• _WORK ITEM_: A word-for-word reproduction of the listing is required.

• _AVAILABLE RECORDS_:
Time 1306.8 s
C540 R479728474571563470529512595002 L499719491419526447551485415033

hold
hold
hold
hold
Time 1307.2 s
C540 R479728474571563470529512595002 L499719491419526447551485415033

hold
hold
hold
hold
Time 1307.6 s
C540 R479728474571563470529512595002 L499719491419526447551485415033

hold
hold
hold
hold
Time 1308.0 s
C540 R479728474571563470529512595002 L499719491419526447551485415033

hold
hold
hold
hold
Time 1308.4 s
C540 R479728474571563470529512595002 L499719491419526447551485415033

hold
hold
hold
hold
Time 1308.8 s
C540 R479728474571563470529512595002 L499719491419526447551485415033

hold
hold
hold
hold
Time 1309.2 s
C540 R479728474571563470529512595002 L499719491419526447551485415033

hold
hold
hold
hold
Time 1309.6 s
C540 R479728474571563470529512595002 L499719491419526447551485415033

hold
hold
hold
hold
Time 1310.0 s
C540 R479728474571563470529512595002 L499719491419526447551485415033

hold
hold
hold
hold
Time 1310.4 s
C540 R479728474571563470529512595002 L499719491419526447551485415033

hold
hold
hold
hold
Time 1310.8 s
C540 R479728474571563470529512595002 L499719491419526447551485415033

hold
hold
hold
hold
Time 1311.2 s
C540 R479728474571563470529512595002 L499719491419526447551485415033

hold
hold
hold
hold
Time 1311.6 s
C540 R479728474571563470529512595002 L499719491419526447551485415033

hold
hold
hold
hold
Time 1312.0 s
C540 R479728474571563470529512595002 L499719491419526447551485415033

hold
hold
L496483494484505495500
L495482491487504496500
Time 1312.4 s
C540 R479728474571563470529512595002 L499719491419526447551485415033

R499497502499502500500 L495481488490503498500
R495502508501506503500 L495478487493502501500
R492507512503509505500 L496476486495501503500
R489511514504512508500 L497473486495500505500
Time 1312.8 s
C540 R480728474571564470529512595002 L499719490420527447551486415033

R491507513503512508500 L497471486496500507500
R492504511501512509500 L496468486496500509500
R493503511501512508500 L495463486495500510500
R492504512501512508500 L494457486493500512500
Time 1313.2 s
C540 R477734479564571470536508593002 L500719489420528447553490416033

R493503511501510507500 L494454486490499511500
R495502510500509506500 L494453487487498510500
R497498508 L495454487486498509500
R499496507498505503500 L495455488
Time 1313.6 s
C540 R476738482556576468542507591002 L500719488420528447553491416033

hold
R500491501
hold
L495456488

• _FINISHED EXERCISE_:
Time 1306.8 s
C540 R479728474571563470529512595002 L499719491419526447551485415033

hold
hold
hold
hold
Time 1307.2 s
C540 R479728474571563470529512595002 L499719491419526447551485415033

hold
hold
hold
hold
Time 1307.6 s
C540 R479728474571563470529512595002 L499719491419526447551485415033

hold
hold
hold
hold
Time 1308.0 s
C540 R479728474571563470529512595002 L499719491419526447551485415033

hold
hold
hold
hold
Time 1308.4 s
C540 R479728474571563470529512595002 L499719491419526447551485415033

hold
hold
hold
hold
Time 1308.8 s
C540 R479728474571563470529512595002 L499719491419526447551485415033

hold
hold
hold
hold
Time 1309.2 s
C540 R479728474571563470529512595002 L499719491419526447551485415033

hold
hold
hold
hold
Time 1309.6 s
C540 R479728474571563470529512595002 L499719491419526447551485415033

hold
hold
hold
hold
Time 1310.0 s
C540 R479728474571563470529512595002 L499719491419526447551485415033

hold
hold
hold
hold
Time 1310.4 s
C540 R479728474571563470529512595002 L499719491419526447551485415033

hold
hold
hold
hold
Time 1310.8 s
C540 R479728474571563470529512595002 L499719491419526447551485415033

hold
hold
hold
hold
Time 1311.2 s
C540 R479728474571563470529512595002 L499719491419526447551485415033

hold
hold
hold
hold
Time 1311.6 s
C540 R479728474571563470529512595002 L499719491419526447551485415033

hold
hold
hold
hold
Time 1312.0 s
C540 R479728474571563470529512595002 L499719491419526447551485415033

hold
hold
L496483494484505495500
L495482491487504496500
Time 1312.4 s
C540 R479728474571563470529512595002 L499719491419526447551485415033

R499497502499502500500 L495481488490503498500
R495502508501506503500 L495478487493502501500
R492507512503509505500 L496476486495501503500
R489511514504512508500 L497473486495500505500
Time 1312.8 s
C540 R480728474571564470529512595002 L499719490420527447551486415033

R491507513503512508500 L497471486496500507500
R492504511501512509500 L496468486496500509500
R493503511501512508500 L495463486495500510500
R492504512501512508500 L494457486493500512500
Time 1313.2 s
C540 R477734479564571470536508593002 L500719489420528447553490416033

R493503511501510507500 L494454486490499511500
R495502510500509506500 L494453487487498510500
R497498508 L495454487486498509500
R499496507498505503500 L495455488
Time 1313.6 s
C540 R476738482556576468542507591002 L500719488420528447553491416033

hold
R500491501
hold
L495456488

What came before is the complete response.